As the world calls for a more human, equitable HIV response under the #RethinkRebuildRise movement, this World AIDS Day is a reminder of how profoundly HIV intersects with one of life’s most vulnerable journeys, becoming a parent. For many South African families, HIV is not a barrier to parenthood but a reality to be navigated with the right care, accurate information and a healthcare system that puts people first.
According to Lizeth Kruger, Dis-Chem Baby City’s Clinic Executive, modern medicine has transformed what it means to live, conceive, give birth, and raise children while living with HIV. What is needed now, she says, is a mindset shift. Kruger shares five ways South Africans can rethink HIV through the eyes of parents and rebuild a more supportive system that allows families to rise.
HIV does not limit your ability to start or grow a family
With proper treatment and planning, parents living with HIV can safely conceive, give birth, and raise healthy children. Viral suppression through ART reduces the risk of mother-to-child transmission to below 1%, yet many still fear pregnancy due to outdated assumptions. Clinics play a crucial role by offering judgement-free counselling to help families plan pregnancies, understand their treatment pathways and make informed choices with confidence rather than fear. Most healthcare professionals are adequately trained on this.
Rebuild support systems around both parents, not only mothers
The HIV response has traditionally focused on mothers, but modern parenthood includes diverse family structures. Doctors and nurses increasingly support fathers, partners, and caregivers, whether HIV-positive or HIV-negative to understand how to protect themselves, support the mother and nurture the child. When both parents are empowered with information and care, families thrive and transmission risks drop dramatically.
Normalise conversations in homes and communities
Stigma remains one of the biggest barriers to seeking care, disclosing status, or adhering to treatment. Parents often avoid discussing HIV out of fear of judgement, yet open conversations, within couples, with extended family and even with older children strengthen trust and emotional wellbeing. Clinics can guide families on how to talk about HIV in ways that protect dignity and reinforce unity.
Place mental health at the centre of care
The emotional weight of living with HIV, especially during pregnancy or early parenthood, can be overwhelming. Anxiety, stigma, and fear of judgement may affect bonding, treatment adherence, and overall wellbeing. Integrating mental-health support into maternal care, through counselling, support groups and screening for depression helps ensure that families overcome these challenges.

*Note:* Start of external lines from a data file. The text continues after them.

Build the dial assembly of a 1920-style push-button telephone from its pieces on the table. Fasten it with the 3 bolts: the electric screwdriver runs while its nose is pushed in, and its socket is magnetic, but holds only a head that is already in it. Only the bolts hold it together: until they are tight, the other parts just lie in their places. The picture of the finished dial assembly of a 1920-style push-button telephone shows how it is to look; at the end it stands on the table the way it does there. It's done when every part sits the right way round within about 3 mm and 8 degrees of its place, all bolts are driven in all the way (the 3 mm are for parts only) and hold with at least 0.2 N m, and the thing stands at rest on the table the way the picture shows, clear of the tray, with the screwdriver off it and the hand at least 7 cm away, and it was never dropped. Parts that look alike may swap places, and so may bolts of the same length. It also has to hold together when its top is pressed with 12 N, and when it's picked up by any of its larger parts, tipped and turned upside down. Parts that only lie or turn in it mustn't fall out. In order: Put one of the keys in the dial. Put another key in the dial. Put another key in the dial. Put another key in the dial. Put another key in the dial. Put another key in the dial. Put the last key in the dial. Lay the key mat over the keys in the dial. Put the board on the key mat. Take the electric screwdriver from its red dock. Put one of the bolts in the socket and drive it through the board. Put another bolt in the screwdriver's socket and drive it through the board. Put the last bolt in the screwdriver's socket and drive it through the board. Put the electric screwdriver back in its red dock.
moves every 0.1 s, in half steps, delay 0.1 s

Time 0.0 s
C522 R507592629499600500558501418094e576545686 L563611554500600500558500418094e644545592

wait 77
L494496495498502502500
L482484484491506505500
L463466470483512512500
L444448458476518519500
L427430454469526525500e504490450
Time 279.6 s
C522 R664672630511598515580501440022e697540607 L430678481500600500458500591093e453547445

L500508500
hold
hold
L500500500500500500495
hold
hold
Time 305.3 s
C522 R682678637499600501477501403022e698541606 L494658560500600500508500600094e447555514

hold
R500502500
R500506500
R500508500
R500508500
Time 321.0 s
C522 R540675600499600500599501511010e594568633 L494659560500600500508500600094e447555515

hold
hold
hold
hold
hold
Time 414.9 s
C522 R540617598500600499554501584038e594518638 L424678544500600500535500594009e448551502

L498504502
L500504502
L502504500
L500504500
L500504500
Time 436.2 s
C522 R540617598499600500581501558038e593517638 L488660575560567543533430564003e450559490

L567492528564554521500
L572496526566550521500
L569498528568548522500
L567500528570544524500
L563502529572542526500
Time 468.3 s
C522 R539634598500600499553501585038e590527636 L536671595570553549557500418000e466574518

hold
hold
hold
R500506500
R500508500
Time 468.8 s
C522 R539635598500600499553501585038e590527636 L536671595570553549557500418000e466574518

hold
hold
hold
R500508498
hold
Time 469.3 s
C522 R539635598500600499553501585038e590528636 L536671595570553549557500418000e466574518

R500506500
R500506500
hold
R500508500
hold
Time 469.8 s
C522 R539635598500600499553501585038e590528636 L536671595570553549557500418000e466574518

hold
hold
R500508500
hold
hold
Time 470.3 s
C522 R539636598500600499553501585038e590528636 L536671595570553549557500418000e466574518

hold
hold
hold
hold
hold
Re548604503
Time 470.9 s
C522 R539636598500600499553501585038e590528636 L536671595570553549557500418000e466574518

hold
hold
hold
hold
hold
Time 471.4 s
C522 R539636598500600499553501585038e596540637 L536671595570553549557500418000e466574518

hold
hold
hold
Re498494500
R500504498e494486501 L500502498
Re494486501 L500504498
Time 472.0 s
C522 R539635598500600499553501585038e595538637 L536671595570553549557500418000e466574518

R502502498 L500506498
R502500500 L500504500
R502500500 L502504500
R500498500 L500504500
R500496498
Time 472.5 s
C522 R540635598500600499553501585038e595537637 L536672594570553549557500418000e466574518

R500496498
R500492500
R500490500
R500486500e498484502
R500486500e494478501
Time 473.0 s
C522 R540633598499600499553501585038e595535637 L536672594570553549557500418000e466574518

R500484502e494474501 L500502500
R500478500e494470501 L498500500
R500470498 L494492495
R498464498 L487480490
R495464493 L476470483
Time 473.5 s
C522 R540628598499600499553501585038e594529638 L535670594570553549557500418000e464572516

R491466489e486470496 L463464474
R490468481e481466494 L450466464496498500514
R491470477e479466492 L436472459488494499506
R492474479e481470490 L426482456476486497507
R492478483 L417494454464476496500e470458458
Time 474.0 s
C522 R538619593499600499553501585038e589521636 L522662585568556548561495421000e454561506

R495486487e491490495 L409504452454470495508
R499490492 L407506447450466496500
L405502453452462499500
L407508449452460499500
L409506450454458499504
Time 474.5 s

Breastfeeding is safe and strongly encouraged with the right care
For mothers living with HIV, breastfeeding is both possible and safe when supported by consistent antiretroviral therapy and regular clinical monitoring.
Exclusive breastfeeding for the first six months remains the recommended approach, providing essential nutrition, strengthening immunity and supporting healthy development.
With the right guidance and ongoing support from clinic teams, pharmacists and doctors, HIV-positive mothers can breastfeed confidently, knowing that viral suppression significantly reduces the risk of transmission and gives their babies the best start in life.